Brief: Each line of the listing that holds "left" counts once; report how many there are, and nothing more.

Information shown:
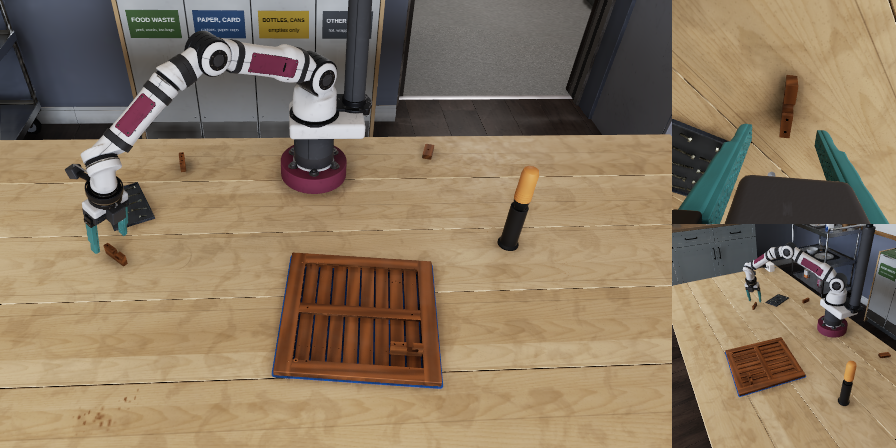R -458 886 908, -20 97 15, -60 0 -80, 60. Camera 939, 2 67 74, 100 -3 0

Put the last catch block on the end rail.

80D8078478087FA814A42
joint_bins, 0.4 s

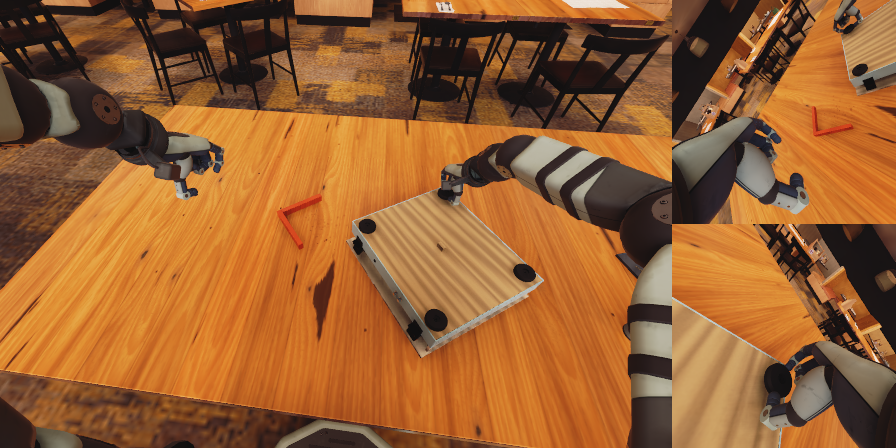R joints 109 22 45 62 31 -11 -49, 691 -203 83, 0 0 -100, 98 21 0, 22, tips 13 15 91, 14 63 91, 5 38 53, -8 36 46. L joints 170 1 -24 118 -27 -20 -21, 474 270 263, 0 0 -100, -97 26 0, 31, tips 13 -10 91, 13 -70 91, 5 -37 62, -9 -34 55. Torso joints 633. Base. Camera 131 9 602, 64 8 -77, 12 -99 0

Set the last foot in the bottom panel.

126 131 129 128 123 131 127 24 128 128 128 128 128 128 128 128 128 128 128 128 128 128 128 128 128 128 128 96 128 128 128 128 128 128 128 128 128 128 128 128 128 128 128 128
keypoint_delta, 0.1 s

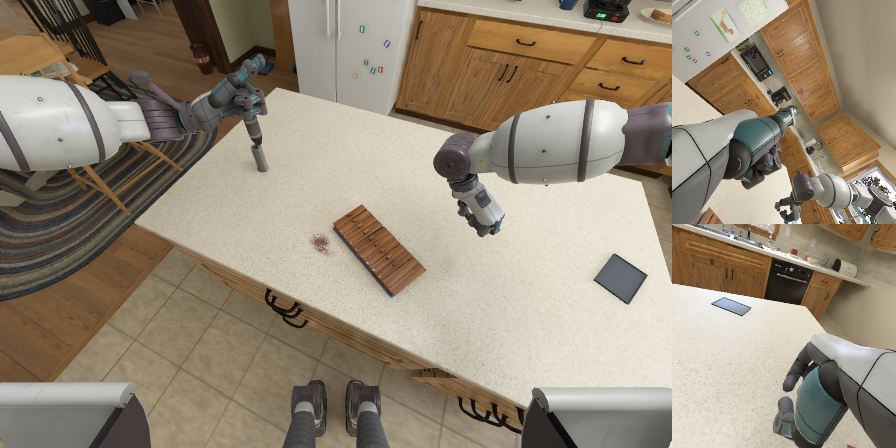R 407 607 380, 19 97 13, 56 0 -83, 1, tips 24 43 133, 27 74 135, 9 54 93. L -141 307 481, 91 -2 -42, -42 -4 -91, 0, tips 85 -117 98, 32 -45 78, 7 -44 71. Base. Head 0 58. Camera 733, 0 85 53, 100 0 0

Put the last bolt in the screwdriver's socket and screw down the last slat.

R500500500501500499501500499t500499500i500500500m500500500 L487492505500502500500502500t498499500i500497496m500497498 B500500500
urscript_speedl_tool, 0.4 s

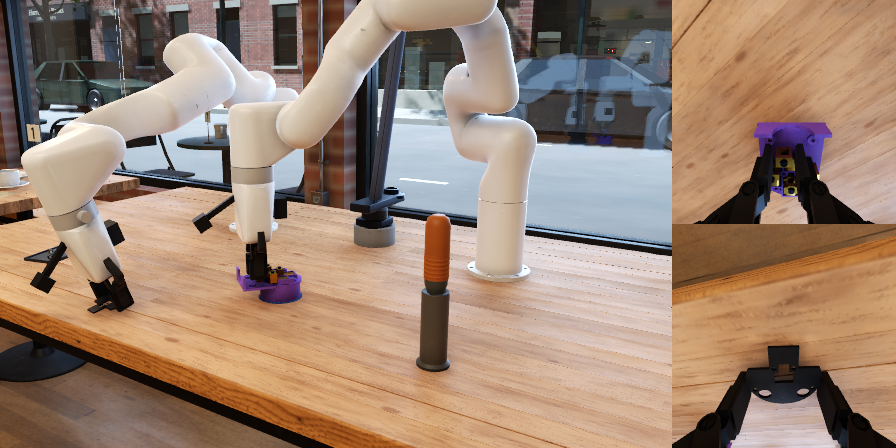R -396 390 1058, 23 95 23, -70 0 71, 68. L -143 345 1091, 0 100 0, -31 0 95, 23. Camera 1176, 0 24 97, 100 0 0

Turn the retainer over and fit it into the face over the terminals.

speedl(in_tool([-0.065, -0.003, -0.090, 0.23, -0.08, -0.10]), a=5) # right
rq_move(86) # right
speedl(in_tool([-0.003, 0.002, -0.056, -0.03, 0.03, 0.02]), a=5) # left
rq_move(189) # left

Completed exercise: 2